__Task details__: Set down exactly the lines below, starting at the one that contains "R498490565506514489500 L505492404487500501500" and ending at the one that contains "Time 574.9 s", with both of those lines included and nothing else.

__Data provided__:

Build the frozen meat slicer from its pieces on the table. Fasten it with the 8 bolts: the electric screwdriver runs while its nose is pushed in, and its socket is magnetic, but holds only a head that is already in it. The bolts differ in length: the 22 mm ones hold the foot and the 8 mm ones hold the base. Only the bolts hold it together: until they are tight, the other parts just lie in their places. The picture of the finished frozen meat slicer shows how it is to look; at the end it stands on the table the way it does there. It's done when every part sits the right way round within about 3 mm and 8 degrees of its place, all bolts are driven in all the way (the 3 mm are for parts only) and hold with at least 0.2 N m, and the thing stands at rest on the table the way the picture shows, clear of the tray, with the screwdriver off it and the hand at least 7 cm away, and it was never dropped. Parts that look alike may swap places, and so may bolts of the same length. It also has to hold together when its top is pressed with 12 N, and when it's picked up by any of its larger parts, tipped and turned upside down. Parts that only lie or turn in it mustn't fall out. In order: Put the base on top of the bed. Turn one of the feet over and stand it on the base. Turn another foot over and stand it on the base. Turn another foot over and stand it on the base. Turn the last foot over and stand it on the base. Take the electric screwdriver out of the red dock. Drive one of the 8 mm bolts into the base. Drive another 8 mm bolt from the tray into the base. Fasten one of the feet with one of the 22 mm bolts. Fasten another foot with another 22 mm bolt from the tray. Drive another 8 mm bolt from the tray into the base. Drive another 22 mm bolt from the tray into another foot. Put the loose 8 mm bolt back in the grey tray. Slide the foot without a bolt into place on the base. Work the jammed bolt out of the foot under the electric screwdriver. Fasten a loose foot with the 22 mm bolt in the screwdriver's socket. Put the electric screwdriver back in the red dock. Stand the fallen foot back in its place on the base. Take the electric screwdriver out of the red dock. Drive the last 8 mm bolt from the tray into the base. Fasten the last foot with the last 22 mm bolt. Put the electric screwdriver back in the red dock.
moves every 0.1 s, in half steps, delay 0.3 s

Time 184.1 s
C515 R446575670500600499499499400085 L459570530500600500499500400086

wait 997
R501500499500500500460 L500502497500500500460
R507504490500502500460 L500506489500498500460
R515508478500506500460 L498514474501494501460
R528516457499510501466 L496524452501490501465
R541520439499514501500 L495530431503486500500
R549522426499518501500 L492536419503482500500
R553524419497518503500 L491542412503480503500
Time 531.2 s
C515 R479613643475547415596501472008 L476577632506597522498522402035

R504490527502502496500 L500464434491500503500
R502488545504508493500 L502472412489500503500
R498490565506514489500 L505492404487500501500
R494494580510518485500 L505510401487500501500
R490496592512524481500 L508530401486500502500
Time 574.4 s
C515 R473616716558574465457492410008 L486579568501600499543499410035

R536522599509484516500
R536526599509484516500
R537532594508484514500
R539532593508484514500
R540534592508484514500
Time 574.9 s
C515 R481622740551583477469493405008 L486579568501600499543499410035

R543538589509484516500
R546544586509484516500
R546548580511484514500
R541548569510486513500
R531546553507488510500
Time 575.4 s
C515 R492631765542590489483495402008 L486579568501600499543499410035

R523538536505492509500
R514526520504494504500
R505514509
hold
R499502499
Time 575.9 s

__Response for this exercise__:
R498490565506514489500 L505492404487500501500
R494494580510518485500 L505510401487500501500
R490496592512524481500 L508530401486500502500
Time 574.4 s
C515 R473616716558574465457492410008 L486579568501600499543499410035

R536522599509484516500
R536526599509484516500
R537532594508484514500
R539532593508484514500
R540534592508484514500
Time 574.9 s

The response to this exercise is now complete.